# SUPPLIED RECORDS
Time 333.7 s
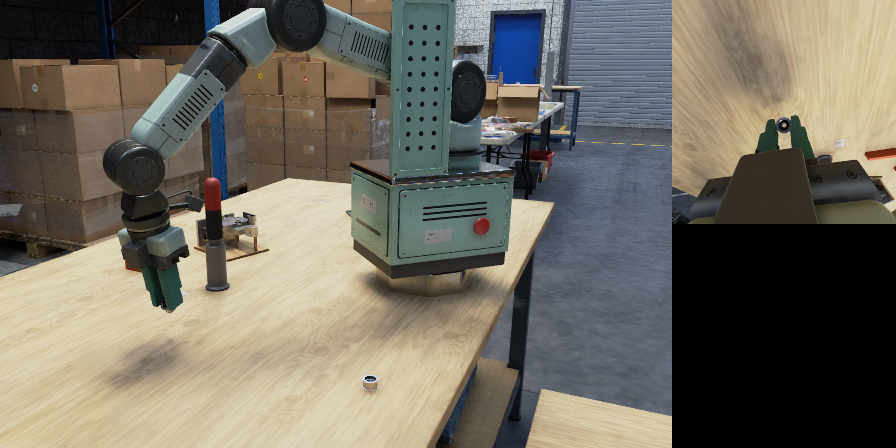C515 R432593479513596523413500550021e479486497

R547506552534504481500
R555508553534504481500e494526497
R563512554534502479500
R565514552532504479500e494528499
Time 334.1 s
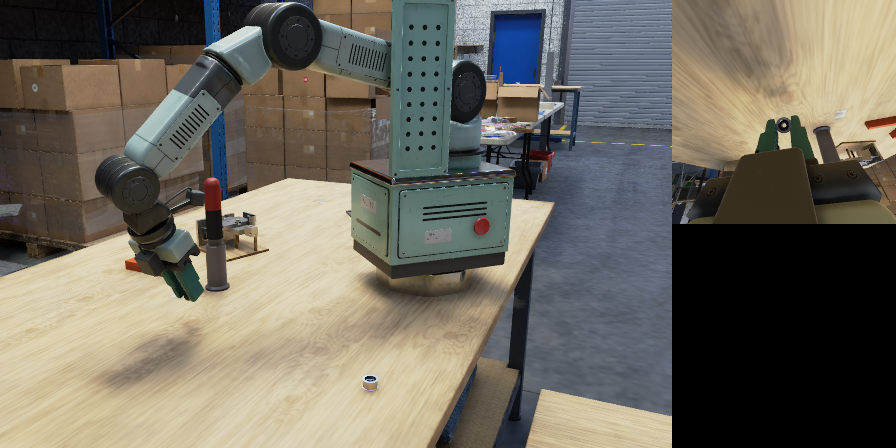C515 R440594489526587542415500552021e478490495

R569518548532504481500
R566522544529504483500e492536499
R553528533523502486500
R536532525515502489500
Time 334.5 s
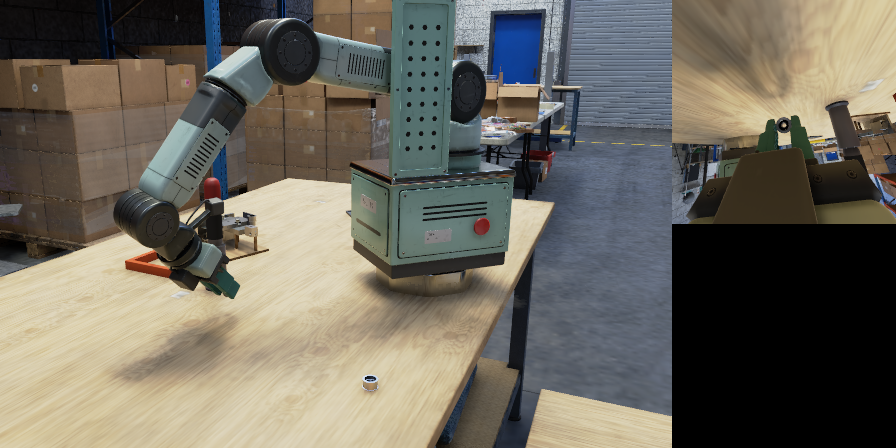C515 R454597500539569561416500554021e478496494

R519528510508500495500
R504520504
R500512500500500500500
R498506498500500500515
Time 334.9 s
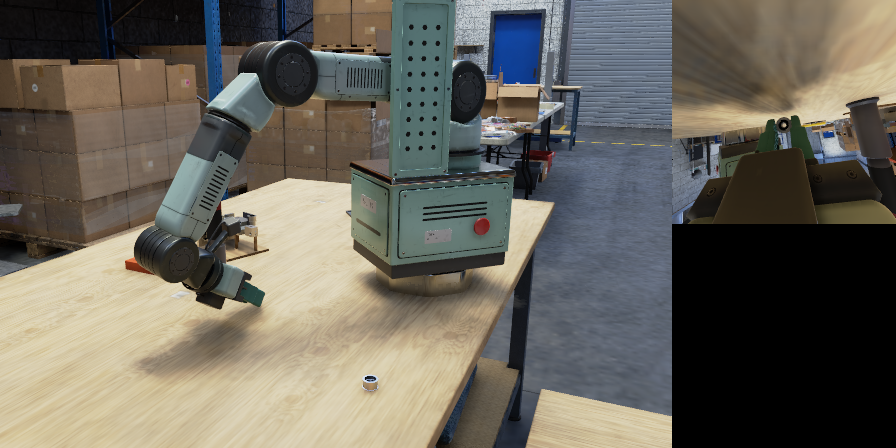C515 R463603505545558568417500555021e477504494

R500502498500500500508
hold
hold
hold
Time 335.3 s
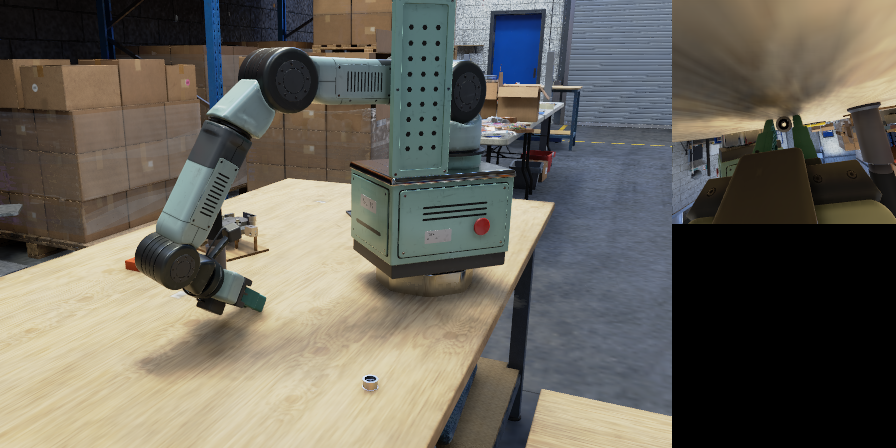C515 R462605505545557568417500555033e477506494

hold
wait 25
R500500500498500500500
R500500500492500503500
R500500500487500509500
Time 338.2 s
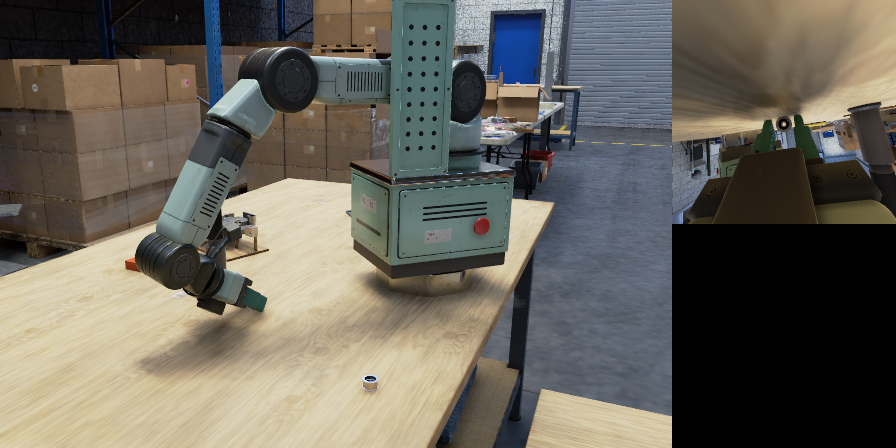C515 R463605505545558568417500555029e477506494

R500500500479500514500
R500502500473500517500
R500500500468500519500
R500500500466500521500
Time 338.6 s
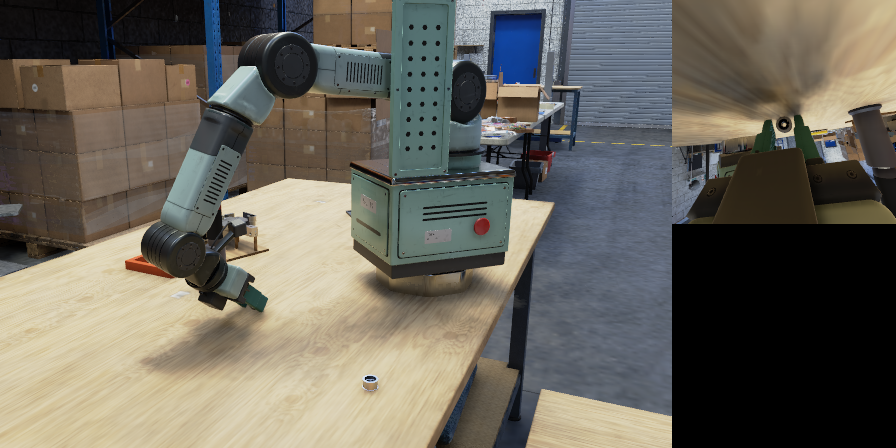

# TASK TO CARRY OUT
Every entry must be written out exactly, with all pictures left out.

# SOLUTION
Time 333.7 s
C515 R432593479513596523413500550021e479486497

R547506552534504481500
R555508553534504481500e494526497
R563512554534502479500
R565514552532504479500e494528499
Time 334.1 s
C515 R440594489526587542415500552021e478490495

R569518548532504481500
R566522544529504483500e492536499
R553528533523502486500
R536532525515502489500
Time 334.5 s
C515 R454597500539569561416500554021e478496494

R519528510508500495500
R504520504
R500512500500500500500
R498506498500500500515
Time 334.9 s
C515 R463603505545558568417500555021e477504494

R500502498500500500508
hold
hold
hold
Time 335.3 s
C515 R462605505545557568417500555033e477506494

hold
wait 25
R500500500498500500500
R500500500492500503500
R500500500487500509500
Time 338.2 s
C515 R463605505545558568417500555029e477506494

R500500500479500514500
R500502500473500517500
R500500500468500519500
R500500500466500521500
Time 338.6 s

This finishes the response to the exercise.